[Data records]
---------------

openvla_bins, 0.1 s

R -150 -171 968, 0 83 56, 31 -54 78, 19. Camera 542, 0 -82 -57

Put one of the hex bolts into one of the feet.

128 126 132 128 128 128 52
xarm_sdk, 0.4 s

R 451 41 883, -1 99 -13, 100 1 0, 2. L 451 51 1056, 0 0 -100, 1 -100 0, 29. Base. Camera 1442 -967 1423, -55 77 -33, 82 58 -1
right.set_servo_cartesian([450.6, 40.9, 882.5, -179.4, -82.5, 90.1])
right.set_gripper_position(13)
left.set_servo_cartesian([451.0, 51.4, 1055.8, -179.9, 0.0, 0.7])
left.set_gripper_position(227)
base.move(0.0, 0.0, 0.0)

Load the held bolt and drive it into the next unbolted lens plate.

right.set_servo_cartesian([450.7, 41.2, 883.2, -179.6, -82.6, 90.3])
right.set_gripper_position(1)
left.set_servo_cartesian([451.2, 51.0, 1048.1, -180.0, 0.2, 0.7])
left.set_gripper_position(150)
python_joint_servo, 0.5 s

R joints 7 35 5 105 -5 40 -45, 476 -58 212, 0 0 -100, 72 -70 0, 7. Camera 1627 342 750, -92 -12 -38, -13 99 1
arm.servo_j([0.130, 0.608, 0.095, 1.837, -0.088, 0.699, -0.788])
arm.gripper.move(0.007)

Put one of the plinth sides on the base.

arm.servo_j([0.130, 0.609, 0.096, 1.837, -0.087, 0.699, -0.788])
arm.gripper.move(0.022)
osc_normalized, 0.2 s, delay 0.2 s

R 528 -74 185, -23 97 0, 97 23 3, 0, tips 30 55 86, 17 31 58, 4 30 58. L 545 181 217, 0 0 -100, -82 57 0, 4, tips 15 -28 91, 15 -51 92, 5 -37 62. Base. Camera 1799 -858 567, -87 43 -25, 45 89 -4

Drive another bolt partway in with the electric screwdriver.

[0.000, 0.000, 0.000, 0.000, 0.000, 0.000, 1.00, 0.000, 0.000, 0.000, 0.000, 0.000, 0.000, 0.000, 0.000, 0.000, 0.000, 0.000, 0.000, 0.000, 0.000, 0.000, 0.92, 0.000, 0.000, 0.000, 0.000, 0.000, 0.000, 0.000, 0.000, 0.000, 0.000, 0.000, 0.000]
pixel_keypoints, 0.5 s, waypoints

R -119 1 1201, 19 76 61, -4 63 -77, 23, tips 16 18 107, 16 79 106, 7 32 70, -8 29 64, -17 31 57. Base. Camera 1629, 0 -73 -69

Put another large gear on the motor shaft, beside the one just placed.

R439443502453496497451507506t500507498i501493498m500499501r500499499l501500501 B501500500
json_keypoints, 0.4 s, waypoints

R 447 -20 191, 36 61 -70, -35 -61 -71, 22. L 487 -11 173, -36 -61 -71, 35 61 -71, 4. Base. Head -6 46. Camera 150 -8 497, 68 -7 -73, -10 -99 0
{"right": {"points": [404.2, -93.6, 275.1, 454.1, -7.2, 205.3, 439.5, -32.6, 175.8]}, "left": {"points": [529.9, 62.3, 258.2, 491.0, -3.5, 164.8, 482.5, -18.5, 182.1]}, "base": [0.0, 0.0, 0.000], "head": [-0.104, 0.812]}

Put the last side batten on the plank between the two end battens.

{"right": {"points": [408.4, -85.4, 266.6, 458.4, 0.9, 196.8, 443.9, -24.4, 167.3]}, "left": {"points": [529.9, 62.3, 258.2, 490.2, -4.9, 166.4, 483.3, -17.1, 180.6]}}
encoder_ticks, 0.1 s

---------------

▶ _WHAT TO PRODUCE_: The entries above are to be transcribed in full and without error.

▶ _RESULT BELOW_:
openvla_bins, 0.1 s

R -150 -171 968, 0 83 56, 31 -54 78, 19. Camera 542, 0 -82 -57

Put one of the hex bolts into one of the feet.

128 126 132 128 128 128 52
xarm_sdk, 0.4 s

R 451 41 883, -1 99 -13, 100 1 0, 2. L 451 51 1056, 0 0 -100, 1 -100 0, 29. Base. Camera 1442 -967 1423, -55 77 -33, 82 58 -1
right.set_servo_cartesian([450.6, 40.9, 882.5, -179.4, -82.5, 90.1])
right.set_gripper_position(13)
left.set_servo_cartesian([451.0, 51.4, 1055.8, -179.9, 0.0, 0.7])
left.set_gripper_position(227)
base.move(0.0, 0.0, 0.0)

Load the held bolt and drive it into the next unbolted lens plate.

right.set_servo_cartesian([450.7, 41.2, 883.2, -179.6, -82.6, 90.3])
right.set_gripper_position(1)
left.set_servo_cartesian([451.2, 51.0, 1048.1, -180.0, 0.2, 0.7])
left.set_gripper_position(150)
python_joint_servo, 0.5 s

R joints 7 35 5 105 -5 40 -45, 476 -58 212, 0 0 -100, 72 -70 0, 7. Camera 1627 342 750, -92 -12 -38, -13 99 1
arm.servo_j([0.130, 0.608, 0.095, 1.837, -0.088, 0.699, -0.788])
arm.gripper.move(0.007)

Put one of the plinth sides on the base.

arm.servo_j([0.130, 0.609, 0.096, 1.837, -0.087, 0.699, -0.788])
arm.gripper.move(0.022)
osc_normalized, 0.2 s, delay 0.2 s

R 528 -74 185, -23 97 0, 97 23 3, 0, tips 30 55 86, 17 31 58, 4 30 58. L 545 181 217, 0 0 -100, -82 57 0, 4, tips 15 -28 91, 15 -51 92, 5 -37 62. Base. Camera 1799 -858 567, -87 43 -25, 45 89 -4

Drive another bolt partway in with the electric screwdriver.

[0.000, 0.000, 0.000, 0.000, 0.000, 0.000, 1.00, 0.000, 0.000, 0.000, 0.000, 0.000, 0.000, 0.000, 0.000, 0.000, 0.000, 0.000, 0.000, 0.000, 0.000, 0.000, 0.92, 0.000, 0.000, 0.000, 0.000, 0.000, 0.000, 0.000, 0.000, 0.000, 0.000, 0.000, 0.000]
pixel_keypoints, 0.5 s, waypoints

R -119 1 1201, 19 76 61, -4 63 -77, 23, tips 16 18 107, 16 79 106, 7 32 70, -8 29 64, -17 31 57. Base. Camera 1629, 0 -73 -69

Put another large gear on the motor shaft, beside the one just placed.

R439443502453496497451507506t500507498i501493498m500499501r500499499l501500501 B501500500
json_keypoints, 0.4 s, waypoints

R 447 -20 191, 36 61 -70, -35 -61 -71, 22. L 487 -11 173, -36 -61 -71, 35 61 -71, 4. Base. Head -6 46. Camera 150 -8 497, 68 -7 -73, -10 -99 0
{"right": {"points": [404.2, -93.6, 275.1, 454.1, -7.2, 205.3, 439.5, -32.6, 175.8]}, "left": {"points": [529.9, 62.3, 258.2, 491.0, -3.5, 164.8, 482.5, -18.5, 182.1]}, "base": [0.0, 0.0, 0.000], "head": [-0.104, 0.812]}

Put the last side batten on the plank between the two end battens.

{"right": {"points": [408.4, -85.4, 266.6, 458.4, 0.9, 196.8, 443.9, -24.4, 167.3]}, "left": {"points": [529.9, 62.3, 258.2, 490.2, -4.9, 166.4, 483.3, -17.1, 180.6]}}
encoder_ticks, 0.1 s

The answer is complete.